A side effect of this rule is that the week containing January 1st isn't always "week 1." If January 1st falls on a Friday, Saturday, or Sunday, that week's Thursday actually falls in the previous year, so January 1st gets counted as part of the previous year's final week (week 52 or 53). Conversely, if December 31st falls on a Monday, Tuesday, or Wednesday, the week containing it becomes week 1 of the following year.
Whether a year has 52 or 53 weeks is also a consequence of this Thursday rule.
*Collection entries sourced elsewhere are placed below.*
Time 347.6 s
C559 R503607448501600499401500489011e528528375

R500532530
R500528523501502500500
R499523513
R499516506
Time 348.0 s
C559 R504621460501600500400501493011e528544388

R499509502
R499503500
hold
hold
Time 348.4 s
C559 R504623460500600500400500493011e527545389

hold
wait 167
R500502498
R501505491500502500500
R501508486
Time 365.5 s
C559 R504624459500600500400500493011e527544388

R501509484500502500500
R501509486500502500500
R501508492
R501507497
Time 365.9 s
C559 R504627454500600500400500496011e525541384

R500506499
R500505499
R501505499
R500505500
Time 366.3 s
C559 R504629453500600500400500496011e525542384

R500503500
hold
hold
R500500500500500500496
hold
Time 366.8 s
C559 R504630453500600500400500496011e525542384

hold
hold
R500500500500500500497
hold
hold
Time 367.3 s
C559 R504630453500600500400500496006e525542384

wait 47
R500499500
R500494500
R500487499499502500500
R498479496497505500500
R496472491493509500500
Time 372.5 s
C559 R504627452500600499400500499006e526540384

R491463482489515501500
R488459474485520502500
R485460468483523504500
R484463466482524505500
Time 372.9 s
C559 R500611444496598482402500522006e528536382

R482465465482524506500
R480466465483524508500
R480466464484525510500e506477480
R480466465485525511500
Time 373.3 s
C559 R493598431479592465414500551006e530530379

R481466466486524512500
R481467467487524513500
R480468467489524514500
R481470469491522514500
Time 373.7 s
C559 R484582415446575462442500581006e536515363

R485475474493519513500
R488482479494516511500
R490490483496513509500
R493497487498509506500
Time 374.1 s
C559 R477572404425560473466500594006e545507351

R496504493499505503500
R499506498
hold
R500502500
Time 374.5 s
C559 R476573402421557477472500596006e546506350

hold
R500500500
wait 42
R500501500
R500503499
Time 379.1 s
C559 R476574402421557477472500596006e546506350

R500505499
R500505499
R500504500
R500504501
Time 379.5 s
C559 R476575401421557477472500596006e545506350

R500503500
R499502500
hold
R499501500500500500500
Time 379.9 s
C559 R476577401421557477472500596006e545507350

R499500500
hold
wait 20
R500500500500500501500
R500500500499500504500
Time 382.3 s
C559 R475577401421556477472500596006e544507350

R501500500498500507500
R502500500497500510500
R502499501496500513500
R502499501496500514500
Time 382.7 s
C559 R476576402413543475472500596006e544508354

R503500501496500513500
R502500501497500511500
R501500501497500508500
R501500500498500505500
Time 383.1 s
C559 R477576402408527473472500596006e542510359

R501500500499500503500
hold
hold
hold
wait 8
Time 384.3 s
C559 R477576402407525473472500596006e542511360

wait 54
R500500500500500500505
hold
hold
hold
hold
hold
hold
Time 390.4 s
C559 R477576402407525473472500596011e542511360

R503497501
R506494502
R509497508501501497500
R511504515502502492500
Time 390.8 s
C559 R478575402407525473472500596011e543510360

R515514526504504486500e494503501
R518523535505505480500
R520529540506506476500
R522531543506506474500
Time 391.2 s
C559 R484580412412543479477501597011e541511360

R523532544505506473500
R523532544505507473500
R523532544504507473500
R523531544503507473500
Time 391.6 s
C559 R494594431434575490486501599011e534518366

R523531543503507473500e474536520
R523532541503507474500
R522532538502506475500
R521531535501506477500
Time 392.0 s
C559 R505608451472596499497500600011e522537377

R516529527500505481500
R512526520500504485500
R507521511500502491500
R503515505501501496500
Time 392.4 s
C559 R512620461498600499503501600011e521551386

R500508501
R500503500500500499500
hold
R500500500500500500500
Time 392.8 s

A common year (365 days) is 52 weeks plus one extra day, and a leap year (366 days) is 52 weeks plus two extra days — and whichever year that leftover day's Thursday falls into determines whether the year needs a 53rd week. This happens roughly 71 times every 400 years, or about once every 5 to 6 years.
Because ISO week numbers (Monday-based) differ from the US-style calendar week numbering (Sunday-based) used in some spreadsheets and calendars, the same date can be reported as a different week number depending on the convention. When week numbers matter for cross-border business — such as manufacturing lot codes or international logistics — it's worth explicitly stating that ISO 8601 is the convention being used.